После приветствия и вводной речи тауэрского йомина, после Мятного переулка и Монетного двора, после Водного переулка и знаменитых Врат Предателей, после посещения Белой башни, зверинца и кормления шести воронов, группу должны завести в казармы Ватерлоо. Финальной частью экскурсии должно стать посещение левой части дома Ватерлоо, королевской сокровищницы.

Разумеется, все королевские регалии надежно спрятаны под пуленепробиваемыми стеклами, снабжены сигнализациями и постоянно охраняются двадцатью охранниками, четверо из которых всегда находятся в зале.

Но что могут сделать охранники, отравленные газом. И как может противостоять стекло, даже самое прочное, специальному пневмомолоту?

Подумали организаторы ограбления и над тем, что дети, подростки, которые собственно и совершат ограбление, очень заметны. В самом деле, как только станет понятно, что ограбление совершает группа подростков, все что нужно охране замка – закрыть ворота и хватать всех людей, ниже ста шестидесяти сантиметров.
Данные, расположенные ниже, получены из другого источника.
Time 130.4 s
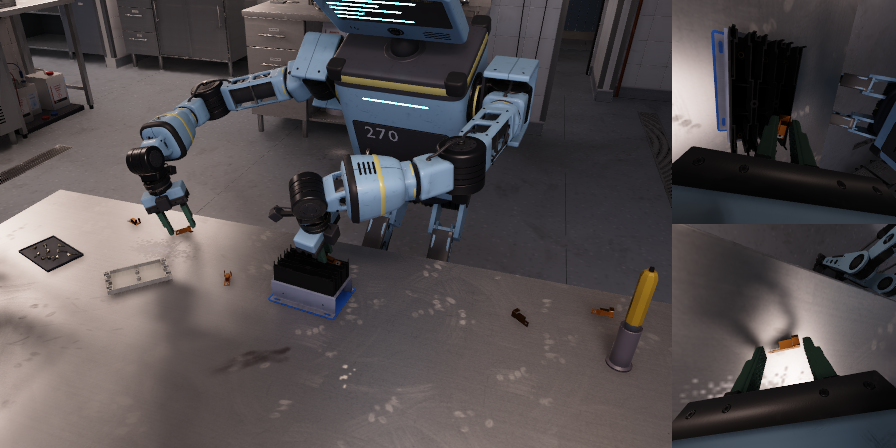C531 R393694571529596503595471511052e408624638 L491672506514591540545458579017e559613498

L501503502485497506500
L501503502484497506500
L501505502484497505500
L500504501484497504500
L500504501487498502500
Вот именно на этой стадии, когда кража уже совершена, но ценности еще находятся на территории замка, и должен подключиться я. Моя задача – взять награбленное и вынести за пределы опасного периметра. Мой рост выше среднего должен способствовать тому, что охранники мною не заинтересуются. Ну и в помощь мне бутылка воды, имеющая очень широкое горлышко.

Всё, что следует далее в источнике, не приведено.